Another research study by Li et al. [
33] approached underwater image enhancement from a different perspective by constructing a large-scale real-world underwater dataset containing 950 images under various light conditions, from natural light to artificial light. The collected data were then tested on the custom Water-Net model to perform image enhancement. Furthermore, Panetta et al. [
34] went further in underwater object tracking and image enhancement and introduced a benchmark underwater dataset, UOT100. The dataset comprises 104 underwater videos, from which they generated a complete set of 74 K annotated image frames. Additionally, they introduced the CRN-UIE GAN model to perform image enhancement. The model tries to improve underwater object detection performance by correcting the underwater environment’s effects.
Underwater image restoration using real-world images from coral reefs (HICRD) was proposed by Han et al. [
35]. They created the custom HICRD dataset to overcome the limitation of previous datasets to capture a more diverse underwater environment. The dataset consists of 9676 images and is used on the Constructive UndeWater Restoration (CWR) model for image restoration. The CWR model at its core utilises GAN models and Representation Learning [
36], essentially an unsupervised method used to perform image restoration. The CWR model performed satisfactorily, and the end result was close to the reference images without content or structural losses on the generated images.

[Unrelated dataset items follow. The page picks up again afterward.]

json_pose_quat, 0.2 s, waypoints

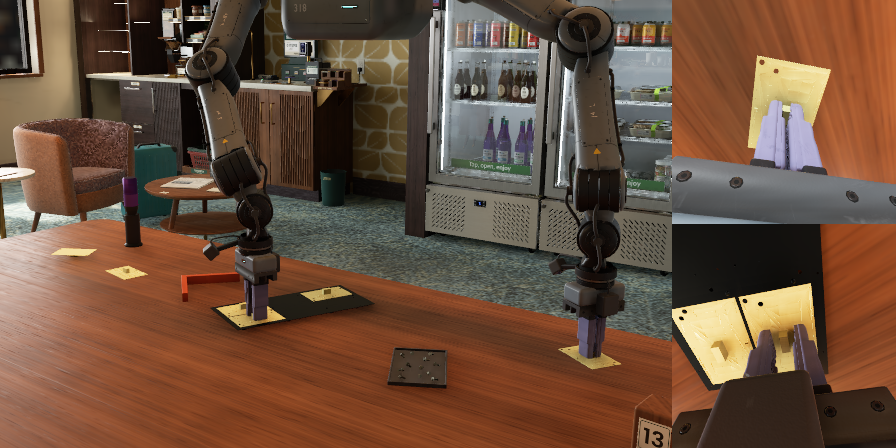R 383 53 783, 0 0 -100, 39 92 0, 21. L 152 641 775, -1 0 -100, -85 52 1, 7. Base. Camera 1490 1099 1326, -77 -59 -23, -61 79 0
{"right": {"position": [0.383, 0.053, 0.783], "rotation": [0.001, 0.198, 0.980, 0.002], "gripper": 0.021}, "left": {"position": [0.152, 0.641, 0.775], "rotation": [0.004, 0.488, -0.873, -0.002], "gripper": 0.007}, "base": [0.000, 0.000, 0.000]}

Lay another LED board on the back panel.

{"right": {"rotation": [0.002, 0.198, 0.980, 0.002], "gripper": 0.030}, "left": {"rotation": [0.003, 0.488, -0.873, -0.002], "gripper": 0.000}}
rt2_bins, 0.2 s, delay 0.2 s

In addition, during the last few years, there has been a shift from the conventional techniques toward the substantial use of CNN and GAN models for underwater image repair and enhancement [
19,
30,
37,
38]. Because of such networks’ characteristics, DL models represented a significant advancement in the analysis of underwater photographs. The task of processing and interacting with the underwater world poses a number of difficulties for any autonomous vehicle. DL makes it possible to create more accurate data-driven models of the environment, improving one’s capacity to analyse and comprehend that environment. The most notable benefit of DL models is that they can be put into action without the necessity of explicitly describing every facet of the environment and manually coding everything that is required for the operation line by line. This is the distinct advantage that sets them apart from other types of models. DL models can be trained and can learn the most valuable features on their own, provided the necessary data are fed through the network during the training process. As a result, the model would be able to learn the necessary characteristics and parameters for every given job, notwithstanding the complexity of the underwater scenes.

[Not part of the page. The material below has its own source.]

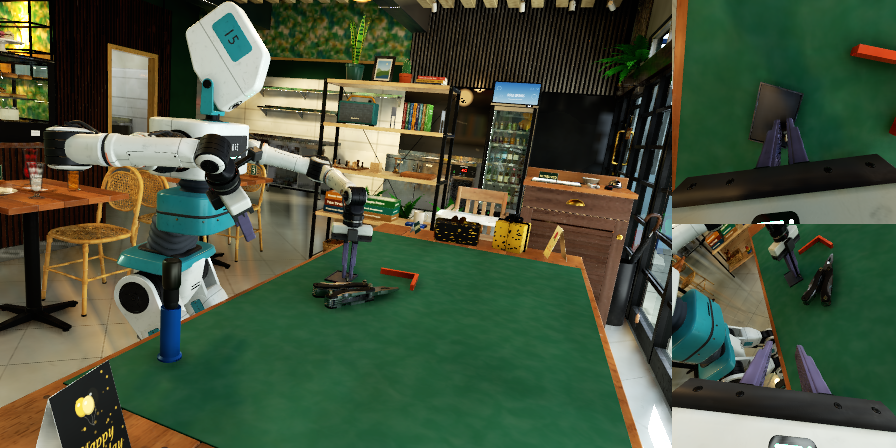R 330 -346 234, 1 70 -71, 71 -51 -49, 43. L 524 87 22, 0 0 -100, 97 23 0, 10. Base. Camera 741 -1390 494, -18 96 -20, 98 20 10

Consequently, as a result of the development of advanced deep learning algorithms, it is now more conceivable than it has ever been to generate underwater photographs that may be as similar as possible to the real world, despite the complexity of such an environment. Because of this, the data collection for marine imagery, which is an essential component of any project relating to the underwater environment, can be made more accessible and will not require direct underwater data, at least in the initial stages of the model development. This will result in savings of time, resources, and funding.
This paper is organised as follows.
Section 2 describes the methodology used to generate the underwater photographs.
Section 3 describes the results of the model development.
Section 4 presents the conclusions of the paper.